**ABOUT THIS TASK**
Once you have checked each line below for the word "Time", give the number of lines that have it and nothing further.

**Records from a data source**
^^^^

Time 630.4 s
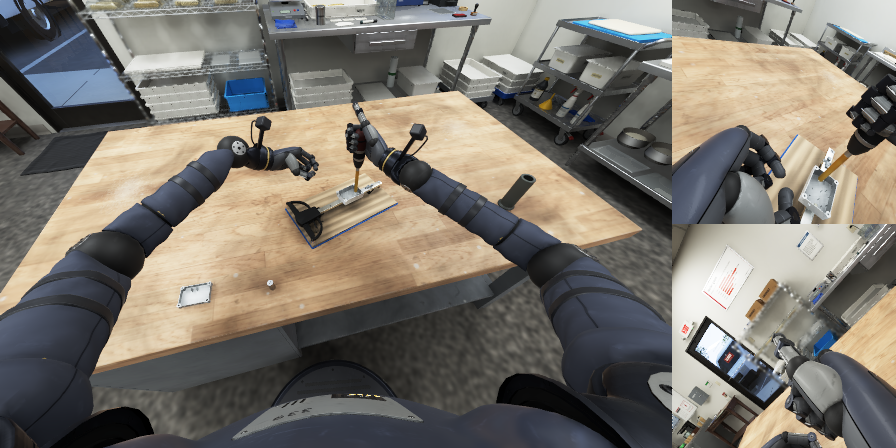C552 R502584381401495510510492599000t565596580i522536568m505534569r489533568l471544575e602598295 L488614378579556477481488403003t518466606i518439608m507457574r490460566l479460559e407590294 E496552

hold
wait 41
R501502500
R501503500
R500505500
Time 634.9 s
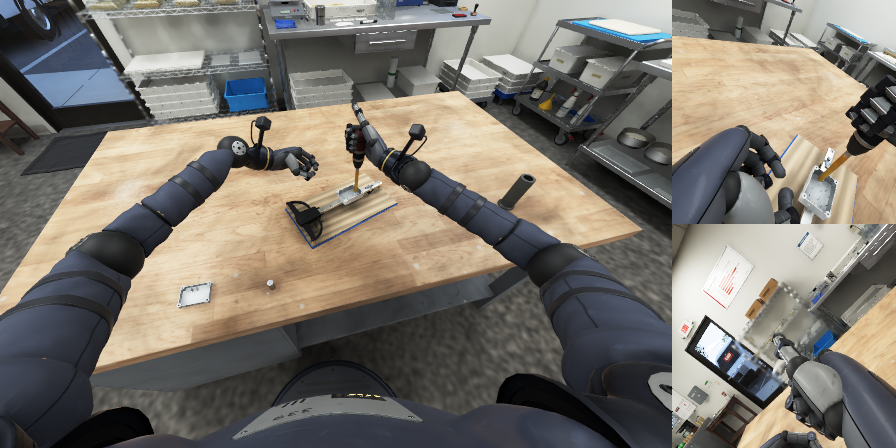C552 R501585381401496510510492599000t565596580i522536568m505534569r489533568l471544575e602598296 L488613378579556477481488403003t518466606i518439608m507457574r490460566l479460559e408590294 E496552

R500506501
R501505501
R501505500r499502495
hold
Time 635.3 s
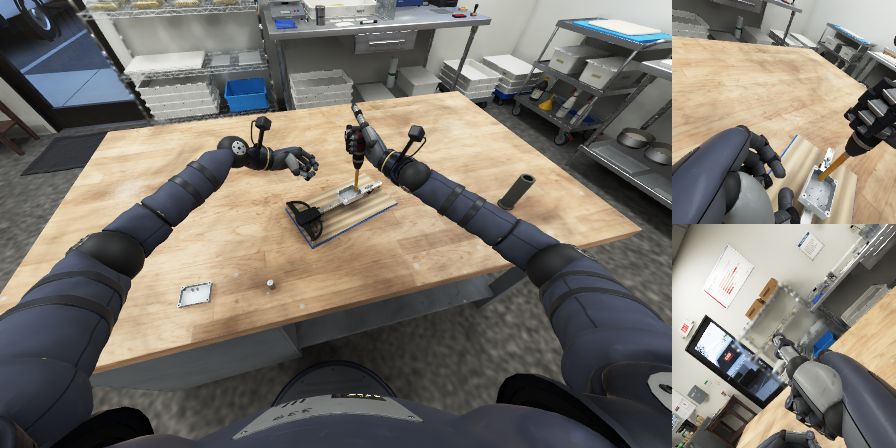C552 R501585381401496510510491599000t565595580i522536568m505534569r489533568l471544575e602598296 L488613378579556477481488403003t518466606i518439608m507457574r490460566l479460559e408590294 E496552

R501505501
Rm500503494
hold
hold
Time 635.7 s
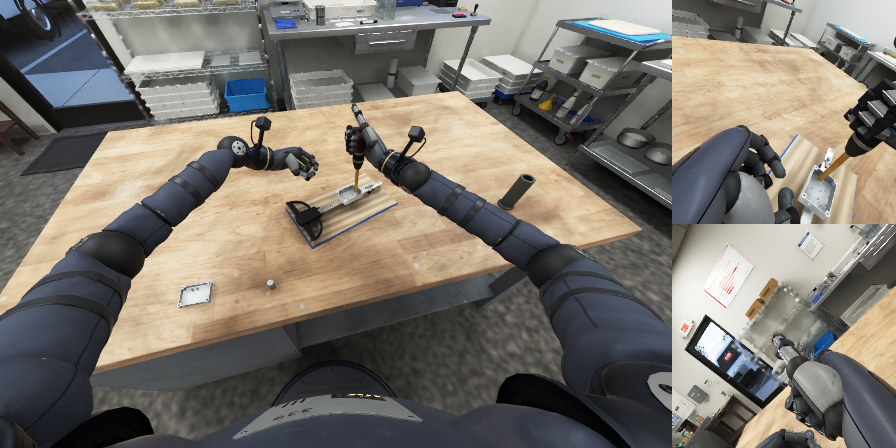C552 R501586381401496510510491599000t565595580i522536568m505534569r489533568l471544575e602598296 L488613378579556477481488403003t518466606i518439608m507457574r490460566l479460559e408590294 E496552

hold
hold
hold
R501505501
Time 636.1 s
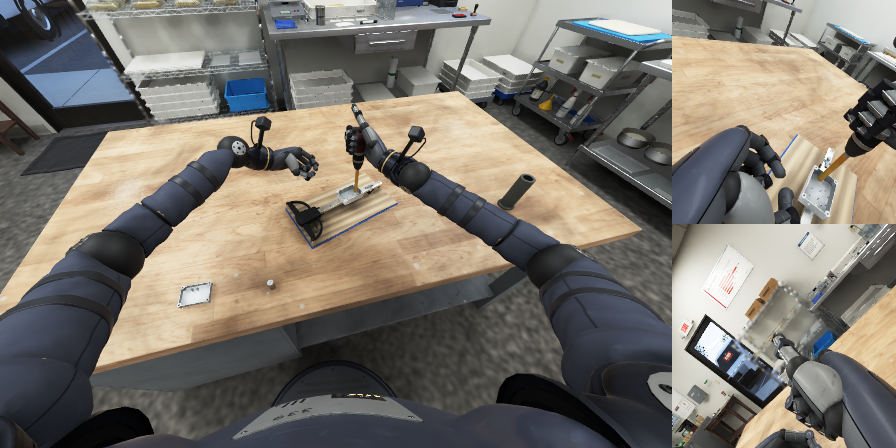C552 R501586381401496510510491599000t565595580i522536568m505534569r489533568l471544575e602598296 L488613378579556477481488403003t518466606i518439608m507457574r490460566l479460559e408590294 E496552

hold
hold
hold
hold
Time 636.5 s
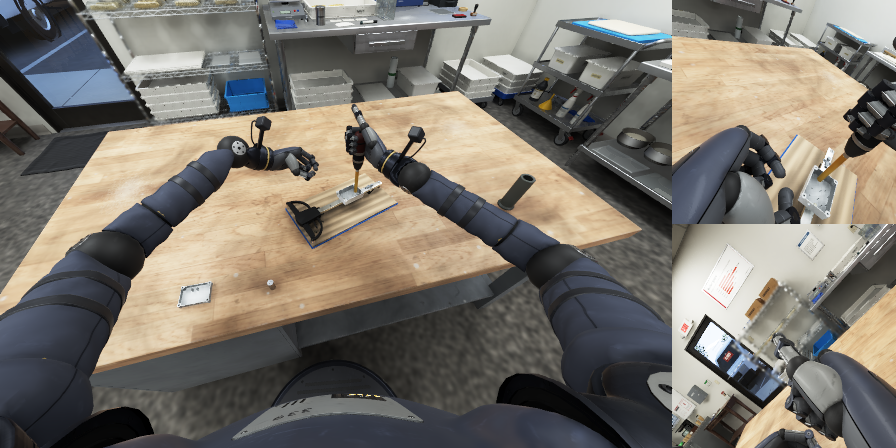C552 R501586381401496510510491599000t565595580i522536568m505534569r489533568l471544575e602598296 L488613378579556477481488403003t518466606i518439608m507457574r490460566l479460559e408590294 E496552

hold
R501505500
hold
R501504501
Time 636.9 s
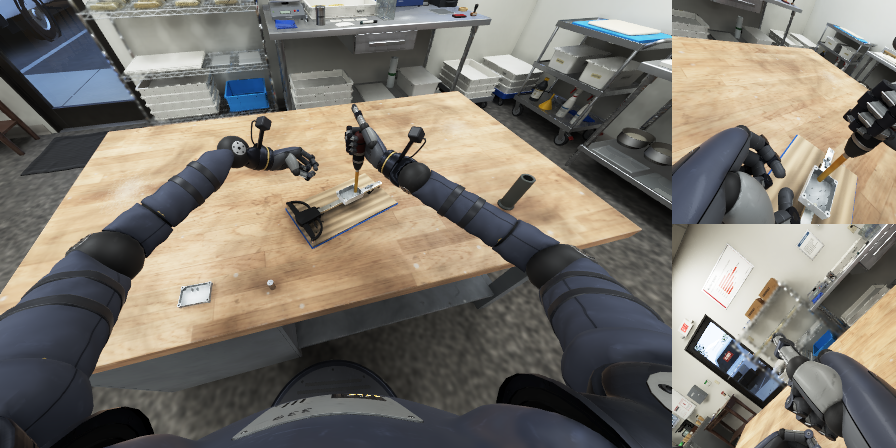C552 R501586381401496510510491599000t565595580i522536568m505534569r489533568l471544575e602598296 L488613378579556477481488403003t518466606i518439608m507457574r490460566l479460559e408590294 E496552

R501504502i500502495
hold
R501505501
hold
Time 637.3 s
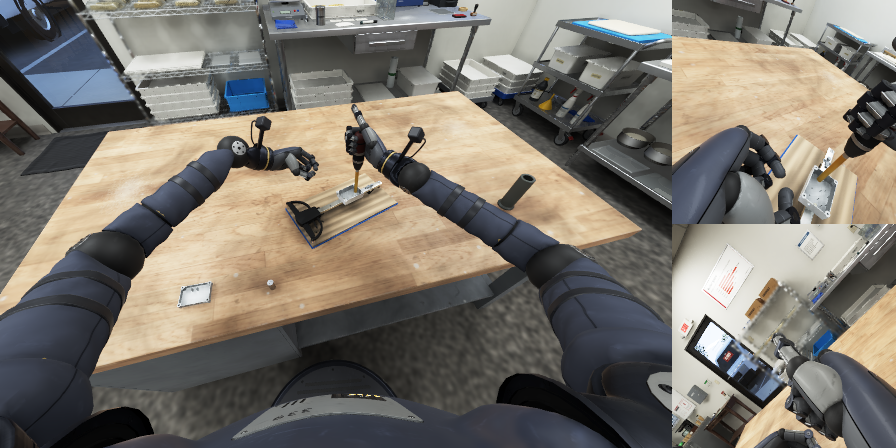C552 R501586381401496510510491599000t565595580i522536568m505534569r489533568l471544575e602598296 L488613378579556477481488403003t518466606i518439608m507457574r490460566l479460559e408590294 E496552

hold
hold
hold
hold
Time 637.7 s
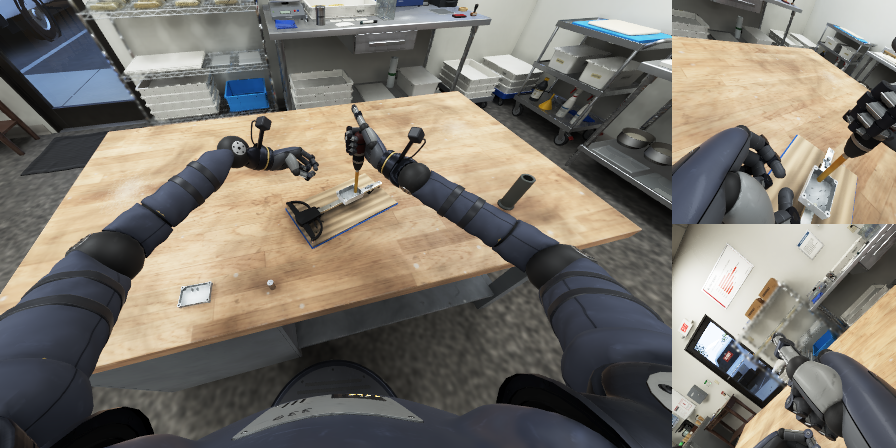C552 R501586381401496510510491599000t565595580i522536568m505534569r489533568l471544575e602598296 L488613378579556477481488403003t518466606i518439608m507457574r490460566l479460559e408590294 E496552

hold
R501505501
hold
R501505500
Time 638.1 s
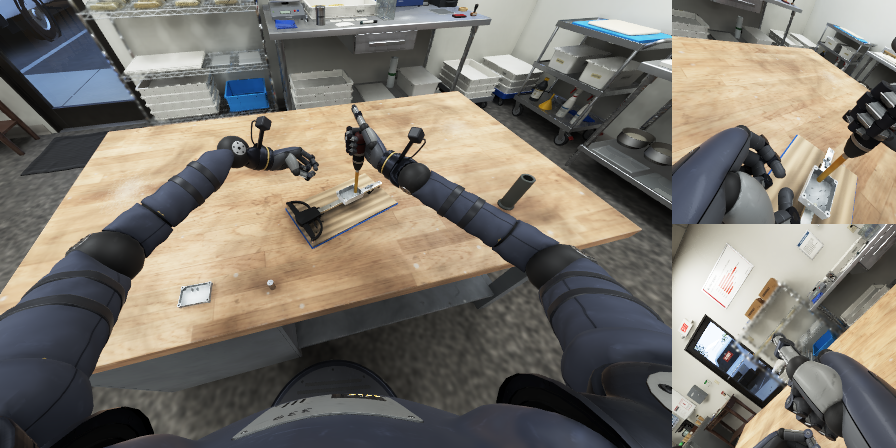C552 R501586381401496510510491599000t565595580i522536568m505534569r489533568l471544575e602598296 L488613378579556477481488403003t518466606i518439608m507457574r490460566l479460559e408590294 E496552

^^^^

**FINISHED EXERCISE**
10